As ligações telefônicas de outros países para o Afeganistão estão sendo controladas, mas, surpreendentemente, as redes sociais estão liberadas. E era por meio delas que Dawood Tapan se comunicava com amigos e ativistas afegãos que se encontram em solo europeu e que denunciaram a sua situação à reportagem da RFI. A reportagem conseguiu entrevistar dois amigos e um conhecido de Tapan, que é ativo nas redes sociais há cerca de 15 anos.

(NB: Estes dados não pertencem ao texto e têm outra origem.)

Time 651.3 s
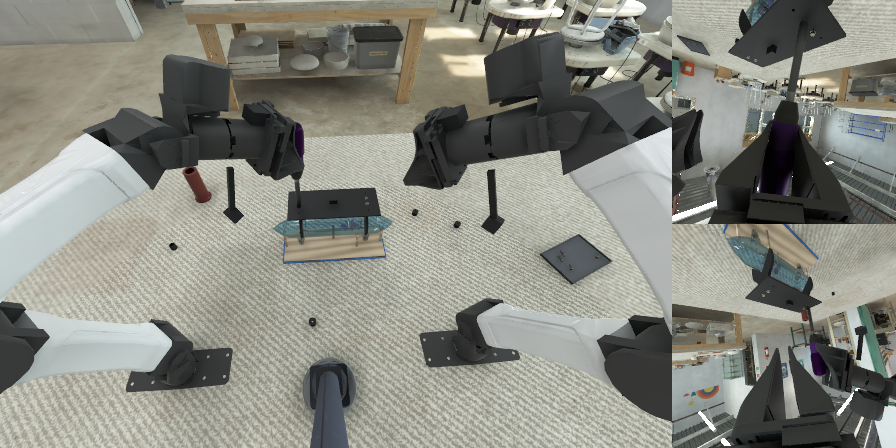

"Faz uns dez anos que eu conheço Dawood Tapan pelas redes sociais e há sete anos nos conhecemos pessoalmente", diz o jornalista e também ativista R.S., que, apesar de escrever contra os Talibãs e a favor da democracia, continua livre e ativo no Twitter, mas teve sua conta no Facebook derrubada.
A entrevista com este jornalista, que está em Cabul, foi feita inteiramente por whatsapp. Quando tentava contactá-lo diretamente por telefone, a reportagem ouvia uma gravação de um homem que repetia, em um inglês pouco fluente, a mesma história sobre Dawood Tapan sem responder diretamente a nenhuma das perguntas. Depois, quando a entrevista finalmente foi feita por whatsapp, foi informado à reportagem que o ISI, o serviço secreto do Paquistão, controla todas as ligações telefônicas no país desde a tomada de poder pelos talibãs, e que o jornalista não pode mais usar o telefone.
A mesma recomendação foi feita para contatar qualquer pessoa ligada a Tapan no Afeganistão: jamais por telefone.
Jornalistas na mira
A história de Tapan, que, ao que indica, teve um desfecho favorável, preocupa os ativistas, porque aparentemente jornalistas que trabalham para veículos com difusão no exterior são ainda mais visados. E assassinatos de jornalistas no país vêm sendo relatados mesmo antes do Talibã tomar o poder no país.
"Como um defensor dos direitos humanos, da democracia, e com uma mentalidade antiTalibã, nós lidamos com muitos desafios e somos ameaçados de morte", diz R.S., sobre ele e seus colegas que continuam no país, quando perguntado se não tinha medo de falar em seu nome sobre a prisão de seu colega. Ele diz que prefere denunciar, apesar do medo. Ainda assim, a reportagem optou por não reproduzir seus tuítes de denúncia nem revelar seu nome.
No ano passado, um outro jornalista da Radio Free Europe Afghanistan foi brutalmente assassinado. Mohammad Ilyas Dayee trabalhava no sul do Afeganistão em pachtô, um dos idiomas da rádio no país.
Também no ano passado, a jornalista e ativista Malala Maiwand foi morta em Jalalabad, no Afeganistão. O assassinato foi reivindicado pelo grupo terrorista Estado Islâmico, o qual o Talibã combate.
Contatada pela RFI, a Radio Free Europe não se pronunciou sobre o caso de Dawood Tapan. A reportagem contatou também o Ministério das Relações Exteriores francês e o Comitê para a Proteção de Jornalistas, com sede em Nova York, mas não obteve respostas até o momento da publicação desta matéria.